What are the states with the highest average mortgage payments in the country?
Inflation and high house prices have made it considerably harder to get a mortgage and the average monthly repayments have risen accordingly.
New data released by government-backed mortgage firm Freddie Mac has revealed that interest rates for 30-year mortgages in the United States have risen to the highest level in ten years. The average rate for low risk, fixed-rate mortgages hit 5% last week, hitting home-owners in the pocket at a time when inflation is also high.
A statement from Freddie Mac read: “As Americans contend with historically high inflation, the combination of rising mortgage rates, elevated home prices, and tight inventory are making the pursuit of homeownership the most expensive in a generation.”

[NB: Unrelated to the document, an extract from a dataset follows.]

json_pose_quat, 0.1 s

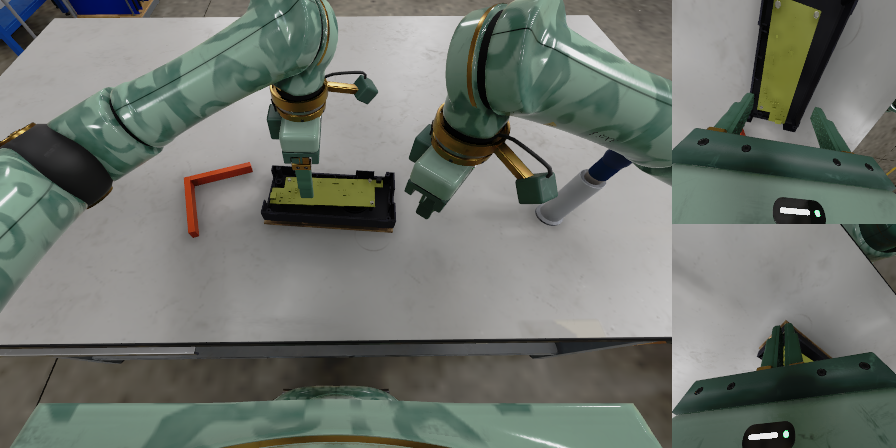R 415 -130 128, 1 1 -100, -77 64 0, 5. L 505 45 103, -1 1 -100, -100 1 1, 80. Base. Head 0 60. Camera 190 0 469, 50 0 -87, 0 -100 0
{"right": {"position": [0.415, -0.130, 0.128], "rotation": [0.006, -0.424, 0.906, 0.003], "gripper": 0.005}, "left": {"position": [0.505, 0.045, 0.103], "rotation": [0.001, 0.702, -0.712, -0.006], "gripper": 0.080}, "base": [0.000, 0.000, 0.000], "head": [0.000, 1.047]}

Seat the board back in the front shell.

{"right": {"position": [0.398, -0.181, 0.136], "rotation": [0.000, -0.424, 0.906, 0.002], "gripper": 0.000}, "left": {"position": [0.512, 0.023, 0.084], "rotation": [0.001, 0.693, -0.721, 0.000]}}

This will see tens of millions of Americans face higher monthly mortgage repayments than they may have expected, but the actual size of mortgage payments varies a lot across the country.

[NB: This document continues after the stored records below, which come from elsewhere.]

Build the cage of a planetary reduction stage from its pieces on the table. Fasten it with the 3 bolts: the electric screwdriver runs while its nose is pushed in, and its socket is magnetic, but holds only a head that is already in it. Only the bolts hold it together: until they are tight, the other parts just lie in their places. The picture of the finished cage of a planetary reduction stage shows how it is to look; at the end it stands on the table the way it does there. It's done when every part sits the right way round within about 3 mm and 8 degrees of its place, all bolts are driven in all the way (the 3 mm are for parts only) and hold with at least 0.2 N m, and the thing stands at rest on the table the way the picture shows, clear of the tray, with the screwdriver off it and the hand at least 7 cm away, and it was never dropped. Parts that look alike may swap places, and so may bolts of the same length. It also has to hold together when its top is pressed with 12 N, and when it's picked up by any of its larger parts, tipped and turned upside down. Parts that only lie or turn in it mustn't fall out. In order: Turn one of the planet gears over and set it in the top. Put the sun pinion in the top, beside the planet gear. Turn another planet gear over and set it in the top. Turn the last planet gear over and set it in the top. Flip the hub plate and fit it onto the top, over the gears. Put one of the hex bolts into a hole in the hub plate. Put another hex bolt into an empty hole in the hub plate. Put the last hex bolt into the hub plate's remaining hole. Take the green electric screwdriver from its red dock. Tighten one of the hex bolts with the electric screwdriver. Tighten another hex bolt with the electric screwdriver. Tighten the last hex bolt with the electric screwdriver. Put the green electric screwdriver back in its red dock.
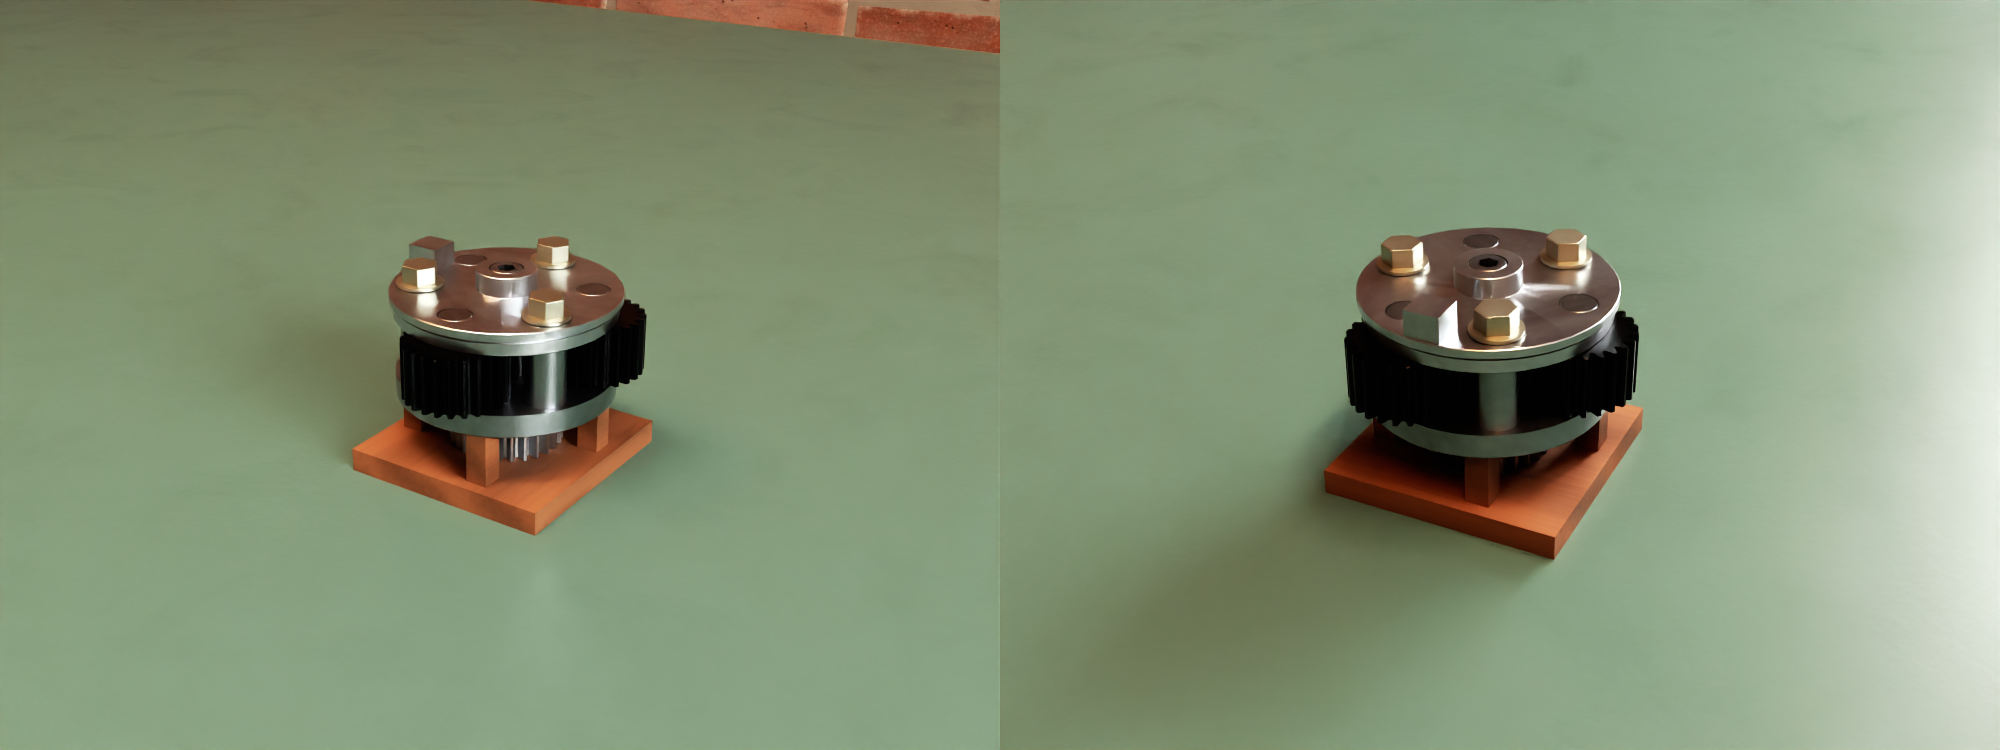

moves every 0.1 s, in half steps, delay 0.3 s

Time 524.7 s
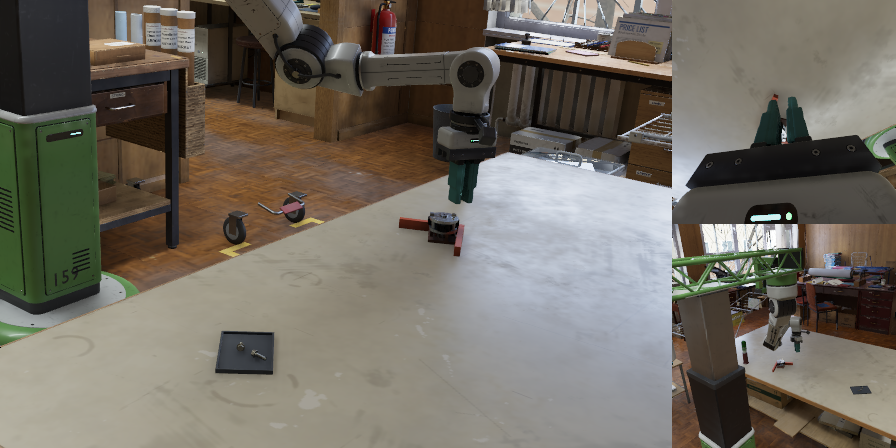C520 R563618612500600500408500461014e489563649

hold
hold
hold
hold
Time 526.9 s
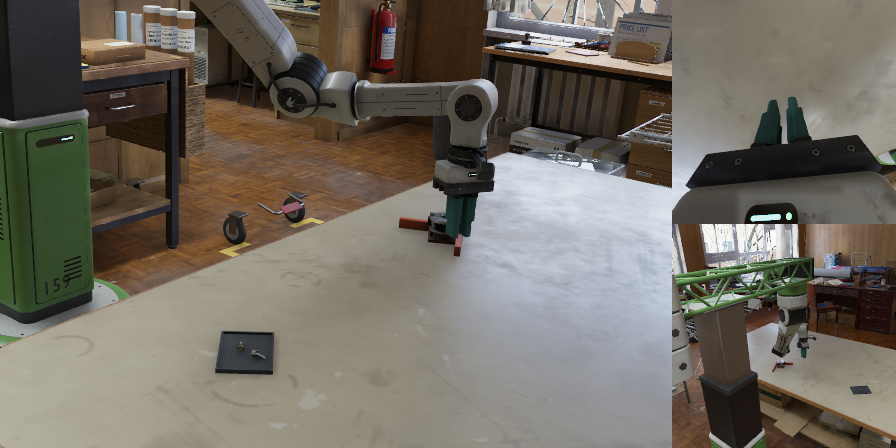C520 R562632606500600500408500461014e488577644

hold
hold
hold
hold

Which states have the most expensive mortgage payments?
Business Insider has collated data from online real estate marketplace Zillow to investigate the average monthly cost of a mortgage in the US
On a national scale, they have found that the average monthly payment on 30-year fixed mortgage is $1,159, while payments on a 15-year fixed mortgage are typically around $1,747.

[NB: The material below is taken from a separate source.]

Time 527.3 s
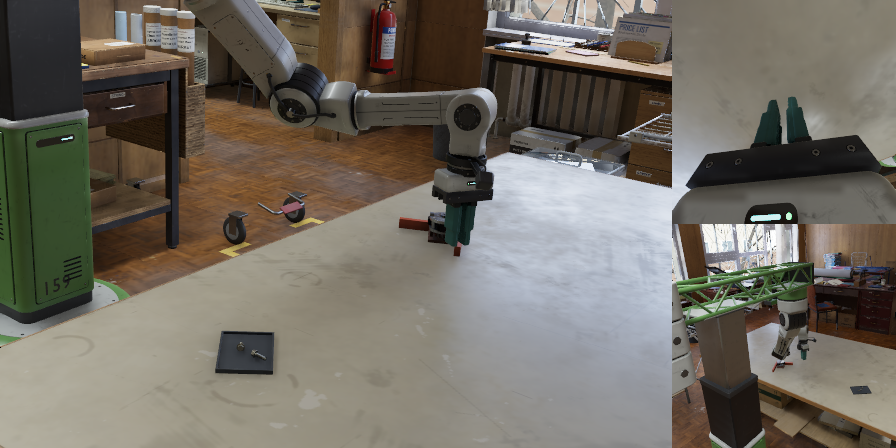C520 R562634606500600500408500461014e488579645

However the average figure is not entirely representative because a small number of extremely valuable properties can have an outsized impact on the figure. For this reason, Business Insider have studied the median monthly cost of mortgage repayments, which is currently $1,609.
Properties in states like California, Hawaii, and New Jersey are more costly on average, and so they have some of the highest median monthly mortgage payments in the country:
1. District of Columbia - $2,684
2. Hawaii - $2472
3. California - $2,421
4. New Jersey - $2,413
5. Massachusetts - $2,276
The cheapest median monthly mortgage payments are found in West Virginia ($1,052) and Arkansas ($1,094).
Mortgage debt is on the rise across the US
As you would expect, with interest rates up and average mortgage repayments on the rise the amount of debt per home-owner is increasing rapidly. The average mortgage debt is now over $215,000 and it seems likely to continue rising.
In 2021 the total US mortgage debt reached $10.76 trillion.
States with the highest average mortgage debt were similar to those with the highest median monthly repayments. D.C. against placed top ($437,976), followed by California ($371,981) and Hawaii ($348,637).